SCOTUS Must Act on ‘Independent State Legislature’ Theory

Jhis term on the Supreme Court has been momentous, but the next could be just as important, if not more so. On Thursday, the very last day of this term, the Court granted review in the most potentially significant case it will hear, one that stems from a congressional constituency dispute, but with impacts far beyond its specificities.

In Moore v. Harper, Republican loyalists are challenging the North Carolina Supreme Court’s decision to invalidate (and replace) congressional district lines drawn by the state’s Republican-controlled legislature, after that court found that the legislature had violated the state constitution’s prohibitions on excessive partisanship in district line- drawing. The case is significant enough on its own, because the partisan gerrymandering of the United States House of Representatives is in itself a huge problem. But the case is even more important because of the so-called Independent-State-Legislature (ISL) theory, which Republicans are using to challenge the actions of the North Carolina Supreme Court. If passed by the judges, the notion of ISL could be used to seriously undermine the 2024 elections.
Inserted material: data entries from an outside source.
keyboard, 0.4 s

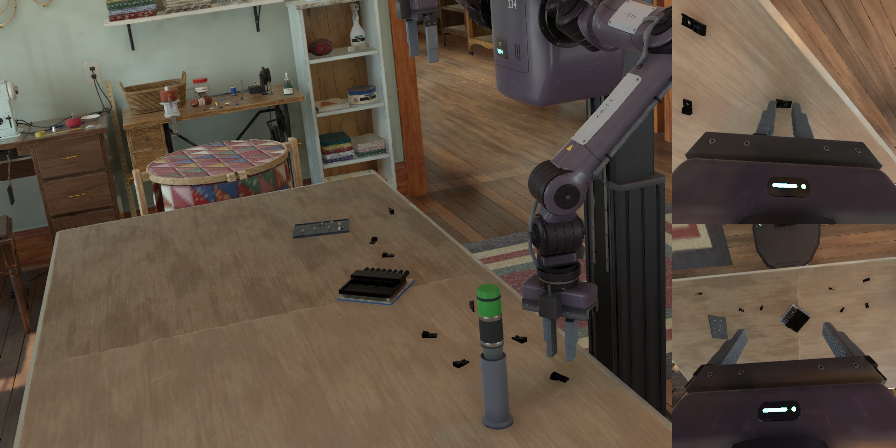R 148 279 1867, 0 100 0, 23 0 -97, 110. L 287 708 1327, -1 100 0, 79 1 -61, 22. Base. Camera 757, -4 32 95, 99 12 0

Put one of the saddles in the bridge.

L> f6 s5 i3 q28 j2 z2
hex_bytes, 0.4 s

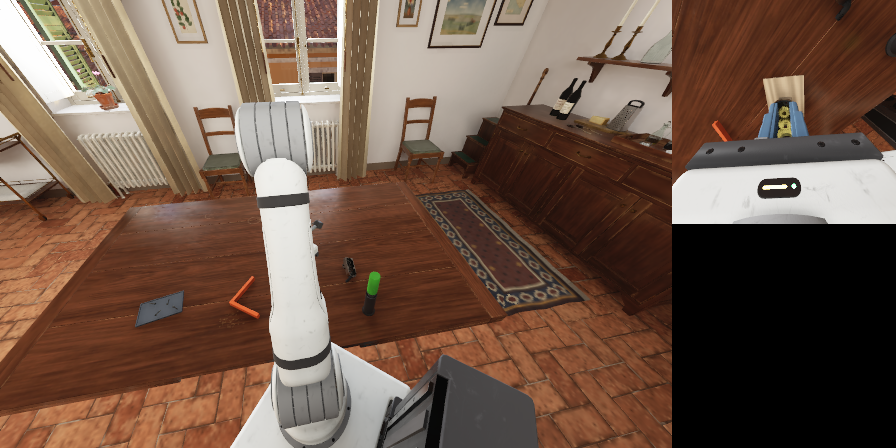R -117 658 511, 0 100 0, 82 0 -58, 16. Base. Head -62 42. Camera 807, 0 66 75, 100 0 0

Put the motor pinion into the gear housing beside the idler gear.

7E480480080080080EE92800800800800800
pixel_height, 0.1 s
The ISL theory, whose modern resurrection emanates mainly from the reflections of three concurring judges in the (very) famous Bush versus Gore 2000 ruling, posits that because the United States Constitution refers to state legislatures in the regulation of congressional (in Article I) and presidential (in Article II) contests, those legislatures are free from the application by state courts of state constitutional limits when regulating federal elections.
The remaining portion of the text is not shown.